Ufficio comunicazione e stampa della Corte costituzionale

Comunicato del 22 luglio 2025

NON È ILLEGITTIMA LA DISCIPLINA DEL PATROCINIO A SPESE

DELLO STATO NELLA PARTE IN CUI RICHIEDE LA

CERTIFICAZIONE CONSOLARE, PER I REDDITI PRODOTTI

ALL’ESTERO, AL CITTADINO DI STATO NON APPARTENENTE

ALL’UNIONE EUROPEA ANCHE SE RESIDENTE IN ITALIA

Con la sentenza numero 119, depositata oggi, la Corte costituzionale ha dichiarato

non fondate le questioni di legittimità costituzionale, sollevate dal Tribunale di

Firenze, in riferimento agli articoli 3 e 24 della Costituzione, della disposizione che

impone, ai cittadini di Stati non appartenenti all’Unione europea, di corredare

l’istanza di ammissione al patrocinio a spese dello Stato con la certificazione rilasciata

dall’Ufficio consolare che attesti la veridicità di quanto dichiarato nell’istanza, avuto

riguardo ai redditi prodotti all’estero.

La ratio dell’aggravio documentale è stata individuata, in precedenti pronunce della

stessa Corte, nella necessità di conoscere in tempi brevi la consistenza economica

complessiva dei cittadini di Stati non appartenenti all’Unione europea che chiedono

di essere ammessi al beneficio.

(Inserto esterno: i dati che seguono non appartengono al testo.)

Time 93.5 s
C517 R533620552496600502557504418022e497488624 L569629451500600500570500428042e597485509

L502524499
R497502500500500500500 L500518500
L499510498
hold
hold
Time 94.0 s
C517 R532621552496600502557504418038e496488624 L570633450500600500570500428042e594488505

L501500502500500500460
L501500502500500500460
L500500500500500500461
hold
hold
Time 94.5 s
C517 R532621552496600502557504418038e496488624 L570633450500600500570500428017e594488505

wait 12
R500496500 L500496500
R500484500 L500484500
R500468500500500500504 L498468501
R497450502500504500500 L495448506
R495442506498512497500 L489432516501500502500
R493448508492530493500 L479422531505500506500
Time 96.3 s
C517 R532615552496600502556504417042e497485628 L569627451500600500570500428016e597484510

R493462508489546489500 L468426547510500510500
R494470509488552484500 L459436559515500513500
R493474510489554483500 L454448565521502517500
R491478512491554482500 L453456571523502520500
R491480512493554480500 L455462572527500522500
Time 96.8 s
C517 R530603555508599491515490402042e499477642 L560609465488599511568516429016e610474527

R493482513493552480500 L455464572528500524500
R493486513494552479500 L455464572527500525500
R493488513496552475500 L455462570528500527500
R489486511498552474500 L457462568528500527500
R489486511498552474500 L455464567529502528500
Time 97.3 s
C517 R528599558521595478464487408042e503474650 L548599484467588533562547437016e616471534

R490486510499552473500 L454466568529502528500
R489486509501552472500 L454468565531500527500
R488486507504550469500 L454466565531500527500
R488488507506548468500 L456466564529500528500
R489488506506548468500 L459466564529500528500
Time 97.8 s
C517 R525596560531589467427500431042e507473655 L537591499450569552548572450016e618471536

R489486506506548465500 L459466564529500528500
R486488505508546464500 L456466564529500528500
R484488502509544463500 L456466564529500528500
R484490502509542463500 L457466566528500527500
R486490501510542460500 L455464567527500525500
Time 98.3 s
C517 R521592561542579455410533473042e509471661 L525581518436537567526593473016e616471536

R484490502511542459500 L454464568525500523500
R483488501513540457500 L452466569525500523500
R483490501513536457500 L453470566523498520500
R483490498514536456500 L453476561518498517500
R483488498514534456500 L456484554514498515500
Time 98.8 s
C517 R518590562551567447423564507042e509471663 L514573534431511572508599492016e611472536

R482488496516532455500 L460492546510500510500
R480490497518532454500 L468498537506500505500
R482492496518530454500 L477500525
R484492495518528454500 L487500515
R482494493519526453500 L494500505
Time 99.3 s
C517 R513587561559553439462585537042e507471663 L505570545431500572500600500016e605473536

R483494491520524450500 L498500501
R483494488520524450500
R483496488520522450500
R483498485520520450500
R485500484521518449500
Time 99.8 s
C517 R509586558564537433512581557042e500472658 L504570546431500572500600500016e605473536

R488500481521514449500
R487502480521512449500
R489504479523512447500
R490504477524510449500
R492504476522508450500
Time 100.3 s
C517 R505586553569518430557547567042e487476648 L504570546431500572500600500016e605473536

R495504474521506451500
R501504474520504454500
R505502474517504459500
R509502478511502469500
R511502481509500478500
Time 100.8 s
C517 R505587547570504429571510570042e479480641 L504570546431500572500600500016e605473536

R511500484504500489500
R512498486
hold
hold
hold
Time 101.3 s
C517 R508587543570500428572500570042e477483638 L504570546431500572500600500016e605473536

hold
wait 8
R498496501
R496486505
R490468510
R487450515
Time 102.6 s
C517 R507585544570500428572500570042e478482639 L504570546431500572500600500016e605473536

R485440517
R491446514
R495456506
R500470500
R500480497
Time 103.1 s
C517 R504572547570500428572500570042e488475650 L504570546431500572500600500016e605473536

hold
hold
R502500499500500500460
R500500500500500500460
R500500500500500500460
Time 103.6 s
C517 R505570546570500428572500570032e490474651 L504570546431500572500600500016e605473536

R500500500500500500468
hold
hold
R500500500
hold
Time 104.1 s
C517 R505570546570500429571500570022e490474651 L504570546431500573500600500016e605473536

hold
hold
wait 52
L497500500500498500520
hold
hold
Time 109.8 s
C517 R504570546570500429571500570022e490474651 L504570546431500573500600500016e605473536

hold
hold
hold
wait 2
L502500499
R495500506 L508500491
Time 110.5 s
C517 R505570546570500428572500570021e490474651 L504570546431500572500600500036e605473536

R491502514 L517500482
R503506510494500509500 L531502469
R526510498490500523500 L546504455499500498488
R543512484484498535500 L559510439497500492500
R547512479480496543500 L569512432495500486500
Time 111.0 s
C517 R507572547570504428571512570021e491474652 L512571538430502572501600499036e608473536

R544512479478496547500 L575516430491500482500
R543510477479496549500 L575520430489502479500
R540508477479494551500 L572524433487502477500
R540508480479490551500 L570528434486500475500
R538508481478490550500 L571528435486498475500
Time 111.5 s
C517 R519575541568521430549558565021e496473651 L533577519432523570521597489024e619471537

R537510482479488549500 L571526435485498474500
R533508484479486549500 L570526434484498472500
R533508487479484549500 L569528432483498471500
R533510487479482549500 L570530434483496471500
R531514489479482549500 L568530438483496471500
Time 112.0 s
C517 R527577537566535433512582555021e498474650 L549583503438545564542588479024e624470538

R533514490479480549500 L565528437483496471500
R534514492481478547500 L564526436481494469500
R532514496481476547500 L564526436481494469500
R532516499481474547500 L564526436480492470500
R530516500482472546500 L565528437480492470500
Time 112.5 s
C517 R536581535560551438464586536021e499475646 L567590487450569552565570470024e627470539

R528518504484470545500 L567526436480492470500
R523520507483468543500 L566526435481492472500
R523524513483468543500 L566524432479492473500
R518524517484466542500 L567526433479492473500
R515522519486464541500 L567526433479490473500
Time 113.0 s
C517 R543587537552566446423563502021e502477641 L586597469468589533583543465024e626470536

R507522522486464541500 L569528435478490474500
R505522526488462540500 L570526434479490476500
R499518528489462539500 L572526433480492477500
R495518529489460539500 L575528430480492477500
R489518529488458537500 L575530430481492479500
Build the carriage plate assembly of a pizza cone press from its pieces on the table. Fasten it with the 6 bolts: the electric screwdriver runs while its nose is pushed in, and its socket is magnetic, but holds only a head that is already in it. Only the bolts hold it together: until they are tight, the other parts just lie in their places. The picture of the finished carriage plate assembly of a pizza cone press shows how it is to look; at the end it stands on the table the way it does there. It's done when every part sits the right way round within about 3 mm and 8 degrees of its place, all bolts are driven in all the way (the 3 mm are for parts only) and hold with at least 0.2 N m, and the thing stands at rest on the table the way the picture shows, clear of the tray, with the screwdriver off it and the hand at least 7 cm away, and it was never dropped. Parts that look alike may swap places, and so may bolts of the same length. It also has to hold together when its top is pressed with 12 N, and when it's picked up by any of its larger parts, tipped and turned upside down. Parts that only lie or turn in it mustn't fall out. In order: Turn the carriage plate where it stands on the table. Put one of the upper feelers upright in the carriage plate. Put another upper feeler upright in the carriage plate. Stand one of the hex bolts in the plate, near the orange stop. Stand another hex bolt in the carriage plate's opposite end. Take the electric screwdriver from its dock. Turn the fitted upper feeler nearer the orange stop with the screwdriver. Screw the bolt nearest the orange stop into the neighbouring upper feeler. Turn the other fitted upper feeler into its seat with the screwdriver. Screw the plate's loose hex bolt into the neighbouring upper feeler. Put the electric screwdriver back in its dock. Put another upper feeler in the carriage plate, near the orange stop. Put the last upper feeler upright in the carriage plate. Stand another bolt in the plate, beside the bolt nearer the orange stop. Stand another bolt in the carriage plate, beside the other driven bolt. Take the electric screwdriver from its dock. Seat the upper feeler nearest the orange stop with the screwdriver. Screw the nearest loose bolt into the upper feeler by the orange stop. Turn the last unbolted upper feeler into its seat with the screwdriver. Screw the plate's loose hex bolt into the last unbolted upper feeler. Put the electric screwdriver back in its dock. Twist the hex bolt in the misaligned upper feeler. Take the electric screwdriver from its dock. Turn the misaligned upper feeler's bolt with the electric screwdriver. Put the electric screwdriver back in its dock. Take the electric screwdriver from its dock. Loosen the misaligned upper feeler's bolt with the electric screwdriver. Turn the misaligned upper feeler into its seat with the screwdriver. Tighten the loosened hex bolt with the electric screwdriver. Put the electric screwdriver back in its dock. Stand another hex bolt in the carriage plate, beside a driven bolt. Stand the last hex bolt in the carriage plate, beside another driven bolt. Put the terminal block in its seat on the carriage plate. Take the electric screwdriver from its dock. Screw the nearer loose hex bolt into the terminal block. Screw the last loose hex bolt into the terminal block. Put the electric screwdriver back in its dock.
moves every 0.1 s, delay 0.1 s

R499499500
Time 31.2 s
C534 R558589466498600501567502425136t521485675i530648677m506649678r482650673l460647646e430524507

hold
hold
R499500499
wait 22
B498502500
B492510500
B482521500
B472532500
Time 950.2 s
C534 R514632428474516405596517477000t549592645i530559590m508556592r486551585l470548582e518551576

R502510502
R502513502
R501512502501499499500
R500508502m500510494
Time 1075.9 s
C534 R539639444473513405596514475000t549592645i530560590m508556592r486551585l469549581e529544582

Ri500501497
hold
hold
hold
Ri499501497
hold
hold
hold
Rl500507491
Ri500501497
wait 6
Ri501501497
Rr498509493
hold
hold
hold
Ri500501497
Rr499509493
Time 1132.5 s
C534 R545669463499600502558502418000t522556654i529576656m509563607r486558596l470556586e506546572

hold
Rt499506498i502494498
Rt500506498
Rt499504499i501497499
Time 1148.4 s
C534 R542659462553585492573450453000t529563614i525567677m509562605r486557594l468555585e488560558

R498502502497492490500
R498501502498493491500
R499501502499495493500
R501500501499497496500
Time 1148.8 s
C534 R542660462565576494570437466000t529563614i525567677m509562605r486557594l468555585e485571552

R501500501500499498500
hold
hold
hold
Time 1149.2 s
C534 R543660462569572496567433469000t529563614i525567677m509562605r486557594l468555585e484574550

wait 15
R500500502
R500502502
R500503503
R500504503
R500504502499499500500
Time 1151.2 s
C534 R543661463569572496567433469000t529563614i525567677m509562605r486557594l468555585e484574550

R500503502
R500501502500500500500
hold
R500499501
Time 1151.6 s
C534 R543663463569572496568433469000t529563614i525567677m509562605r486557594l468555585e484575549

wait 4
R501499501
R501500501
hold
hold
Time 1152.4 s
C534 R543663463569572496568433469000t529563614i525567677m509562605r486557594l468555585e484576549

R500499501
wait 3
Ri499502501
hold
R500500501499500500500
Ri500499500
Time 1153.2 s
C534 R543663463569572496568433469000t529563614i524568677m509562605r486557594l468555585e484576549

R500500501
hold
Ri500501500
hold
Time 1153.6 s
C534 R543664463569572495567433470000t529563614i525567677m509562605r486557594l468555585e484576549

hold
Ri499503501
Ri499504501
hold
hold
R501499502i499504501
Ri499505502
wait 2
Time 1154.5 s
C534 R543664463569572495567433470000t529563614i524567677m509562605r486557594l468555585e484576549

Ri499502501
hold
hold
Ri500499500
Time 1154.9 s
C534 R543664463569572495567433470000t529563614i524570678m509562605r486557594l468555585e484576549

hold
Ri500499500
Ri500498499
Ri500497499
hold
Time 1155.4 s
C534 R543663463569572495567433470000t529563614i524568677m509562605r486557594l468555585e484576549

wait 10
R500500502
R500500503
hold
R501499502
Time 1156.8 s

Al contempo, la previsione consente agli interessati

di rivolgersi agli uffici consolari presenti nel territorio italiano, per ottenere un’unica

certificazione, anziché alle amministrazioni dello Stato di competenza, per il rilascio

di plurime certificazioni.

Tale ratio non viene meno se il cittadino di Stato non appartenente all’Unione

europea che richiede il beneficio sia residente in Italia, poiché la residenza, anche

protratta, nel nostro Paese non fa venir meno l’interesse alla verifica dei redditi

prodotti all’estero, e con essa la necessità della certificazione consolare.L’ammissione al patrocinio a spese dello Stato è condizionata, infatti, alla “non

abbienza” del richiedente, e tale nozione comprende qualsiasi risorsa economica, non

soltanto i redditi da lavoro, che di regola sono prodotti nel luogo in cui si vive.